Caroline Chisholm was 30 at the time, and a recent Catholic convert. She was shocked by what she saw. She persuaded the governor to provide accommodation in a ‘Female Immigrants’ Home’ in Sydney. Then she began organising work for these girls, and she started the first free employment agency.

She also took women and girls by wagon and boat to country regions where they quickly found well-paid positions.

By 1846, when she returned to England, she had helped 11,000 people find jobs or settle as farmers in New South Wales. Back in England, she continued to publicise and work for improved emigration to Australia. She raised funds to help families travel to the penal colony, to be reunited with their loved ones, and she worked on improving conditions on the ships.

In the 1850s, her focus moved to Victoria, where she got the government to establish roadside shelters for miners caught up in the Ballarat and Bendigo goldrushes.

When Caroline Chisholm converted to Catholic Christianity, she not only felt a burning love for Jesus Christ. She was also filled with a deep compassion for those who suffered. When she saw a need, she did something about it.

In his book Food for the Soul, Peter Kreeft writes that when Jesus commissioned his disciples to serve as his missionaries and evangelists, he didn’t say ‘These words apply to the clergy only.’ Jesus wants all his disciples to take up his mission of spreading the Gospel of love.
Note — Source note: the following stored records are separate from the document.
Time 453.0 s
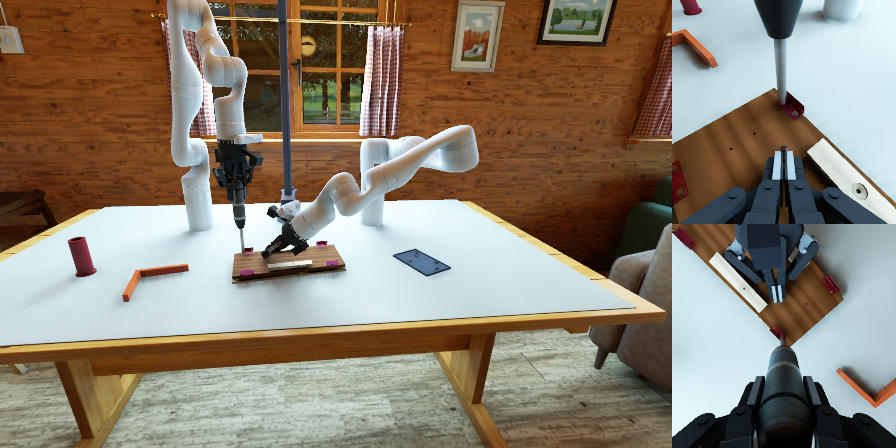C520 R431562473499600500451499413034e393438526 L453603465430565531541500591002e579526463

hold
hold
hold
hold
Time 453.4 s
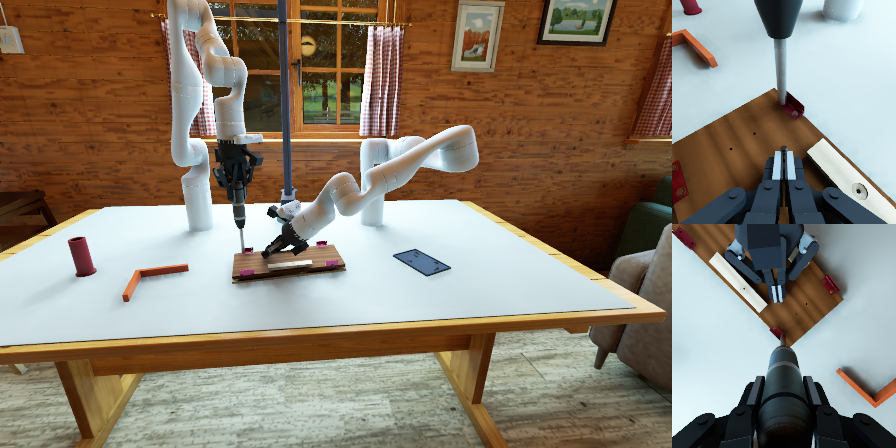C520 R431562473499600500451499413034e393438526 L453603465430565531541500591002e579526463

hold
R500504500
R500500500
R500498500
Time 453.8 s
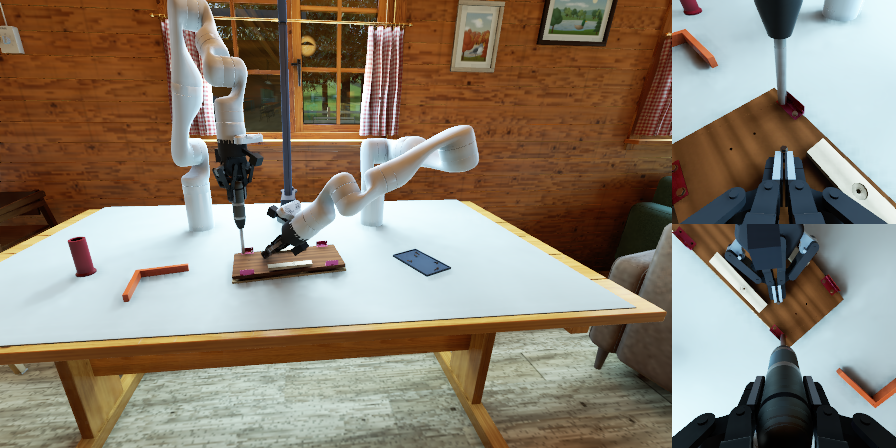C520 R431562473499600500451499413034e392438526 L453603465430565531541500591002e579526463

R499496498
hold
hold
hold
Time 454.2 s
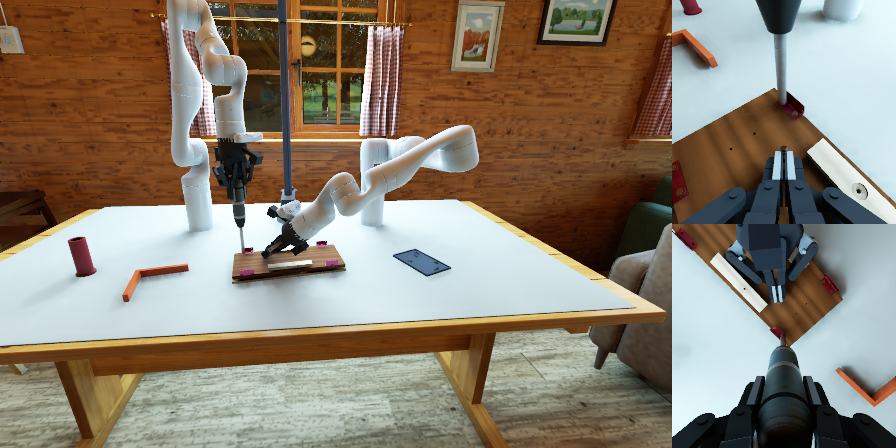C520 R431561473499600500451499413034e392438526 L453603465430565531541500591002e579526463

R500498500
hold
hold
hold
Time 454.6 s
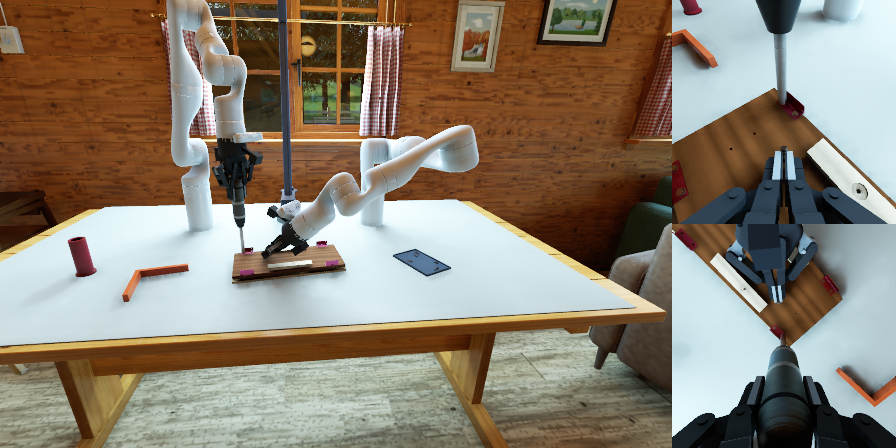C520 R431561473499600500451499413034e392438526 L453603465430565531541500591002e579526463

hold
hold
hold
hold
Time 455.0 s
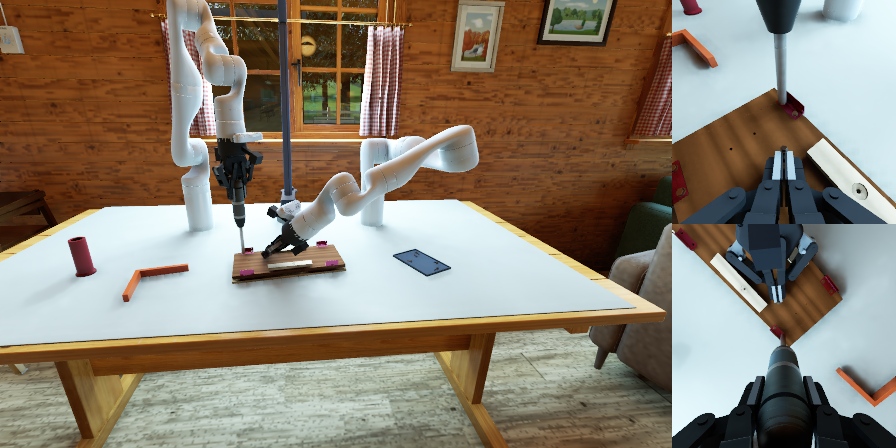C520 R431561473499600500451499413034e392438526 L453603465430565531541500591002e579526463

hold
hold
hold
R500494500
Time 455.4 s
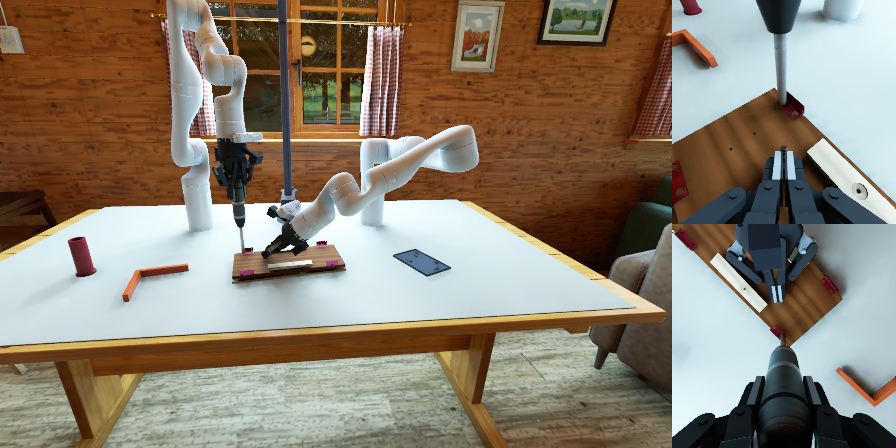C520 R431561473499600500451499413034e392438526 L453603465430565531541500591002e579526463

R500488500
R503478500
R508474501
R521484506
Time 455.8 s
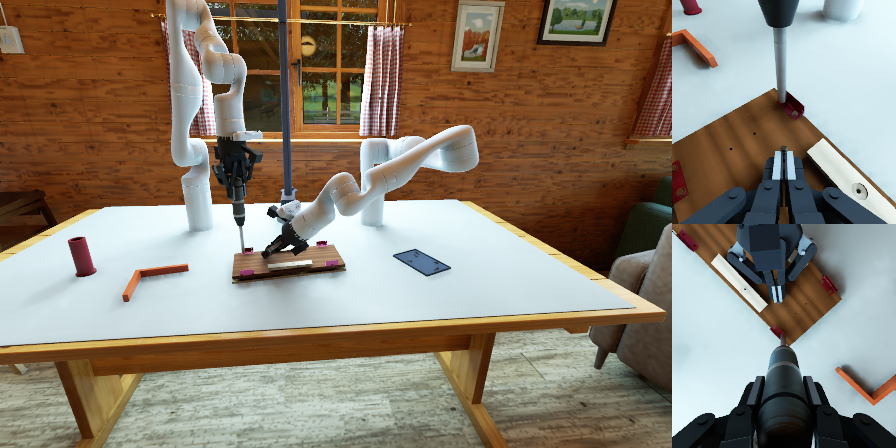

But how might we do that today?

Kreeft says that we spread the Gospel not only by our words, but also by our deeds. ‘The Gospel that converted the hard-nosed Roman Empire was not first of all beautiful words but beautiful deeds, deeds of love.’

‘You can argue with words,’ he says, ‘but you can’t argue with deeds, with lives, with saints.’ [ii]

Indeed, you can’t argue with Caroline Chisholm’s remarkable work.

Many people who call themselves Christian today seem to live by the creed, ‘never see a need.’ In many ways they are quite switched off. But St Mary of the Cross McKillop, Australia’s first saint, often used to say, ‘Never see a need – without doing something about it.’

Never see a need – without doing something about it.

This is compassion. This is Christian love.

There are unmet needs – large and small – all around us.

What might you do about them?


[i] Frank Andersen, Jesus: Our Story.HarperCollinsReligious, Sydney, 1994:14.

[ii] Peter Kreeft, Food for the Soul – Cycle A. Word on Fire, Park Ridge, IL. 2022:520-521.